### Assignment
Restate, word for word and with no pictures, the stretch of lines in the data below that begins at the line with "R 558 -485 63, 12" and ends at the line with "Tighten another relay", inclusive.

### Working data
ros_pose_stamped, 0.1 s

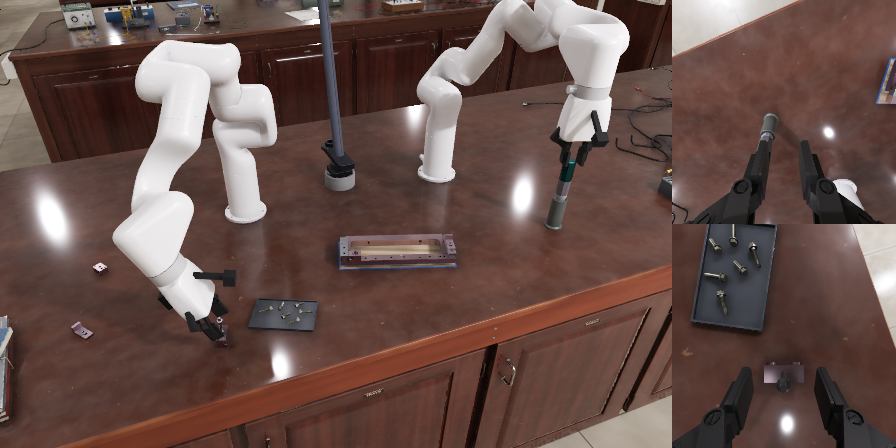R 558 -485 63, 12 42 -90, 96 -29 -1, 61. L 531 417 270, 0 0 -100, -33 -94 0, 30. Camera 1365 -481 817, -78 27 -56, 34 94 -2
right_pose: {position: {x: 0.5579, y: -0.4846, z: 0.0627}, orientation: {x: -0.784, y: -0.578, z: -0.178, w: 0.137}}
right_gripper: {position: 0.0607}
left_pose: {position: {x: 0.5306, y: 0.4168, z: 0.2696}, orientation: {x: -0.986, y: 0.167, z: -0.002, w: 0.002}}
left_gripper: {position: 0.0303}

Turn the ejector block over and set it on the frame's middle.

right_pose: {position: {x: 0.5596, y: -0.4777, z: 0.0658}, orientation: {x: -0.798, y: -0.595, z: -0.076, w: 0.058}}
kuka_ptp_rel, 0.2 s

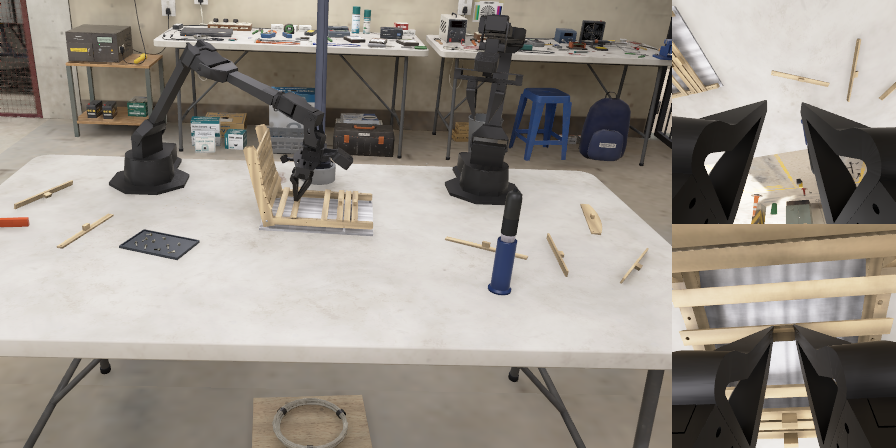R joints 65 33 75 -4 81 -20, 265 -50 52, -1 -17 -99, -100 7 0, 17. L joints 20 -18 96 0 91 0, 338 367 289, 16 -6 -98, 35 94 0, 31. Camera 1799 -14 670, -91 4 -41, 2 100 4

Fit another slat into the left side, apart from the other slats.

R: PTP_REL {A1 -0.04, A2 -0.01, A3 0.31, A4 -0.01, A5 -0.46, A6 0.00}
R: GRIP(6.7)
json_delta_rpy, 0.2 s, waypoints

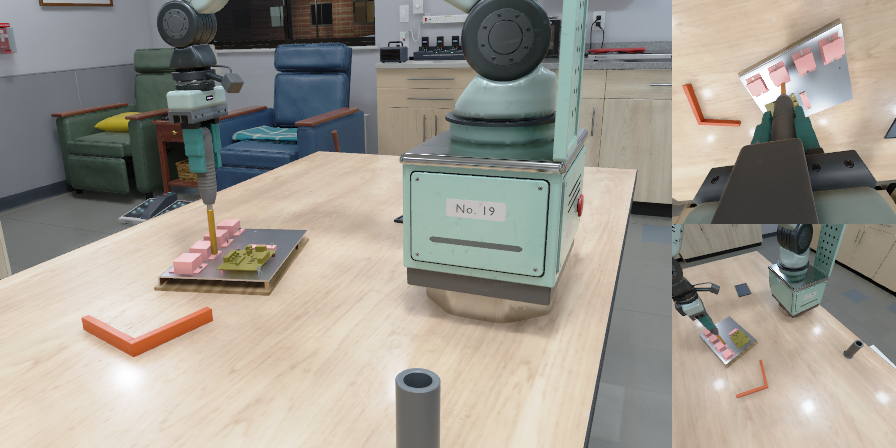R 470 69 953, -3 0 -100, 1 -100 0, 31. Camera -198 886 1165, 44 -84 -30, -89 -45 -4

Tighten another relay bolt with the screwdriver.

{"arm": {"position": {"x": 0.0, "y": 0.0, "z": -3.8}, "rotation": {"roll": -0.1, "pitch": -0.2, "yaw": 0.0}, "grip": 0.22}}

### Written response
R 558 -485 63, 12 42 -90, 96 -29 -1, 61. L 531 417 270, 0 0 -100, -33 -94 0, 30. Camera 1365 -481 817, -78 27 -56, 34 94 -2
right_pose: {position: {x: 0.5579, y: -0.4846, z: 0.0627}, orientation: {x: -0.784, y: -0.578, z: -0.178, w: 0.137}}
right_gripper: {position: 0.0607}
left_pose: {position: {x: 0.5306, y: 0.4168, z: 0.2696}, orientation: {x: -0.986, y: 0.167, z: -0.002, w: 0.002}}
left_gripper: {position: 0.0303}

Turn the ejector block over and set it on the frame's middle.

right_pose: {position: {x: 0.5596, y: -0.4777, z: 0.0658}, orientation: {x: -0.798, y: -0.595, z: -0.076, w: 0.058}}
kuka_ptp_rel, 0.2 s

R joints 65 33 75 -4 81 -20, 265 -50 52, -1 -17 -99, -100 7 0, 17. L joints 20 -18 96 0 91 0, 338 367 289, 16 -6 -98, 35 94 0, 31. Camera 1799 -14 670, -91 4 -41, 2 100 4

Fit another slat into the left side, apart from the other slats.

R: PTP_REL {A1 -0.04, A2 -0.01, A3 0.31, A4 -0.01, A5 -0.46, A6 0.00}
R: GRIP(6.7)
json_delta_rpy, 0.2 s, waypoints

R 470 69 953, -3 0 -100, 1 -100 0, 31. Camera -198 886 1165, 44 -84 -30, -89 -45 -4

Tighten another relay bolt with the screwdriver.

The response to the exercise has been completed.